Tim Horton’s signage is displayed in the window of a restaurant in downtown Vancouver, British Columbia, Canada.
Ben Nelms | Bloomberg | Getty Images
Restaurant Brands International on Thursday reported quarterly earnings and sales that beat Wall Street expectations, fueled by international sales growth at Burger King and the recovery of Tim Hortons’ Canadian branches.
In the US, the company said sales in the same stores at Burger King and Popeyes were flat.
The company’s shares rose 5% in morning trading.
Here’s what the company reported compared to what Wall Street expected, based on a survey of analysts by Refinitiv:
- Earnings per Share: Adjusted 82 Cents vs. 73 Cents Expected
- Revenue: $1.64 Billion vs $1.57 Billion Expected
Net sales for the quarter rose 14% to $1.64 billion. Global same-store sales in the company’s portfolio were up 9%, boosted by the performance of Tim Hortons and Burger King.

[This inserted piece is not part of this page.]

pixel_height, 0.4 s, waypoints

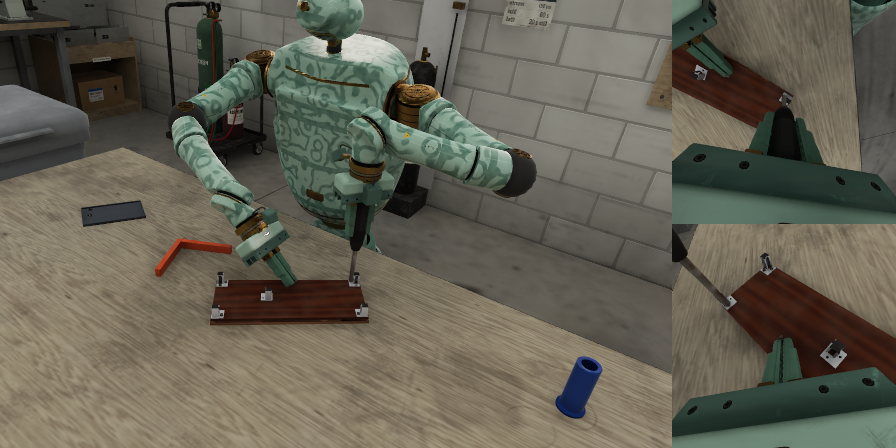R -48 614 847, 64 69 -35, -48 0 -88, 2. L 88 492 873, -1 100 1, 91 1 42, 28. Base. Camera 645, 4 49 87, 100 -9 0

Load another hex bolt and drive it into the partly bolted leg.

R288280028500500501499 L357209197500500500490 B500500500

Like many of its competitors, Restaurant Brands said it increased menu prices during the quarter to offset rising food and freight costs.
“We’ve made sure that any price hikes we take are taking into account the consumer and making sure we’re not too far ahead,” CEO Jose Cil said during the company’s quarterly conference call.
Tim Hortons same-store revenue growth of 12.2% exceeded StreetAccount’s estimates of 8%. In Canada, the same-store coffee chain’s sales increased by 14.2%.
Tims, which accounts for about 60% of Restaurant Brands’ revenue, has taken longer to recover from the pandemic, largely due to tighter restrictions in its home market. Executives praised new cold brew and food menu items, upgrades to the core menu and a partnership with Justin Bieber for the chain’s improved performance.
However, hot coffee sales have not recovered from pre-pandemic levels. North American coffee drinkers are increasingly opting for iced coffee or cold brew over hot drinks. For example, Starbucks said three-quarters of its US sales during its fiscal third quarter came from cold drinks.
Global same-store sales of Burger King rose 10% in the quarter, beating Wall Street’s expectations of 3.4%. That was driven by same-store sales growth of 18.4% outside the US
But same-store sales in Burger King’s home market were flat as the company works to improve order accuracy and operational efficiency to improve the chain’s performance. Executive said they plan to share more details about the turnaround strategy for Burger King’s US restaurants in early September.
Popeyes Louisiana Kitchen reported same-store sales growth of 1.4%, beating estimates of 0.3%. Like Burger King, Popeyes reported flat sales at the same store in the US.
Firehouse Subs, the latest addition to Restaurant Brands’ portfolio, saw its same-store sales decline 1.4% in the quarter.
For the quarter, Restaurant Brands reported net income attributable to shareholders of $236 million, or 76 cents per share, down from $259 million, or 84 cents per share, from a year earlier.
Excluding costs related to the Firehouse Subs acquisition and other items, the company earned 82 cents per share.